Often, at times of intense national calamity, our energies are focused on watching, listening, or reading the news in high doses. When the calamity passes, the fires are put out, we keep on listening just out of momentum. For days now, like most Israelis, I’ve been riveted on the Mt. Carmel fire. The shift of the winds, the rage of the blaze, the closure of one road after another, the arrival of international help, the destruction of homes, the maps and live video, and learning about the lives of those killed. My kids went to Haifa to volunteer. Elderly relatives relocated. It is all deeply painful.
In all likelihood, the massive firefighting planes from Russia and the U.S., combined with a forecast of rain, will bring this all to an end in the coming hours. Lacking new facts, the opinion-waves are already filled with prattle, and I, in my intensive, consumptive fever, have forgotten to turn them off.
Let’s get a few things straight. This is a major national disaster for Israel. At least 41 dead, more than 12,000 acres — half of Israel’s biggest forest — destroyed, hundreds of homes damaged or destroyed, an entire kibbutz nearly wiped off the map. The only important things to be thinking about right now are (a) caring for the injured and the families of the deceased, (b) figuring out how to help them rebuild their lives and how to rebuild a beautiful, stunning national treasure that was the Mt. Carmel forest, and (c) figuring out what went wrong and how to make sure Israel is prepared for future fires in a way that is reasonable and balanced with other, no-less-pressing, needs.
What is not important right now? Here are my top 10:
1. Explaining how forest fires are caused by Sabbath desecration.
2. Complaining about how the fire hurts Israel’s image abroad.
3. Taking too much credit for our diplomatic successes in getting other countries to help.
4. Telling us why American Jews shouldn’t give to the JNF.
5. Blaming the fire on government funding for the settlements.
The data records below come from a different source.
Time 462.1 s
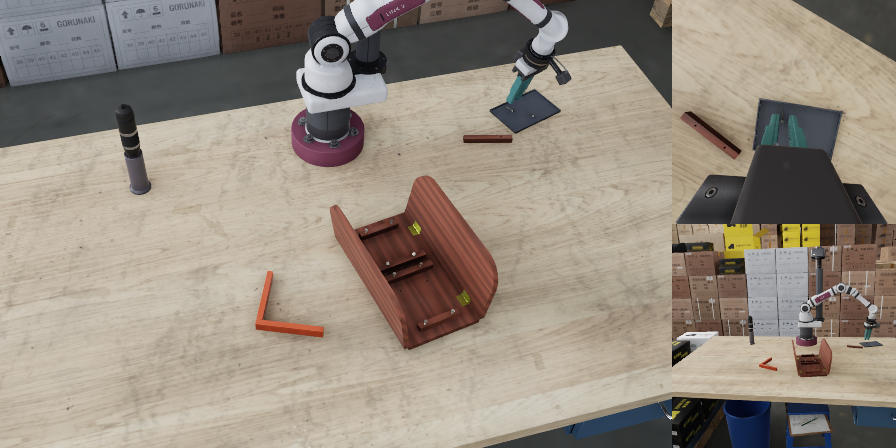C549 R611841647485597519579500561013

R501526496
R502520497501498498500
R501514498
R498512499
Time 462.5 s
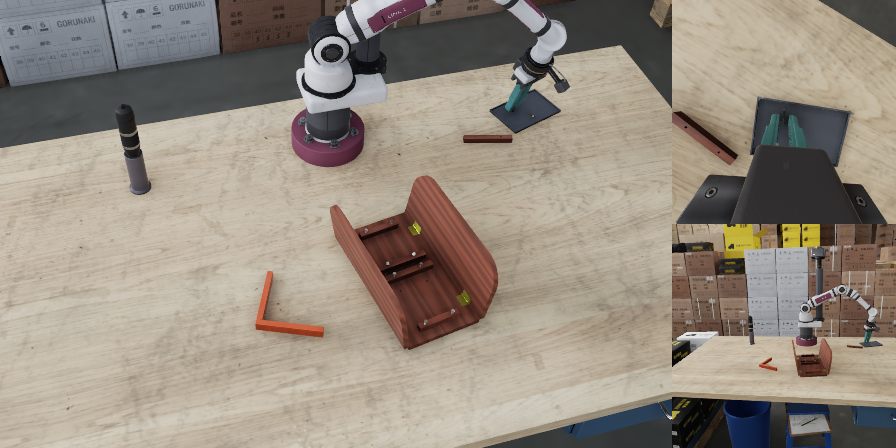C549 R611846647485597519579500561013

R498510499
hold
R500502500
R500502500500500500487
6. Calling the fire “Netanyahu’s Katrina” or the Fire Department’s “Yom Kippur War.”
7. Calling an “anti-Semite”anyone who criticizes Interior Minister Eli Yishai.
8. Comparing Israel’s failure to fight the fire with the collapse of the Roman and Ottoman Empires.
9. Dreaming that the fire will help repair ties with Turkey.
10. Using the fire as an excuse to point out the racism in Israeli society.
Not that all these are totally false; they’re just all totally inappropriate at this time. And most of them are pretty dumb. We can sort them out later on.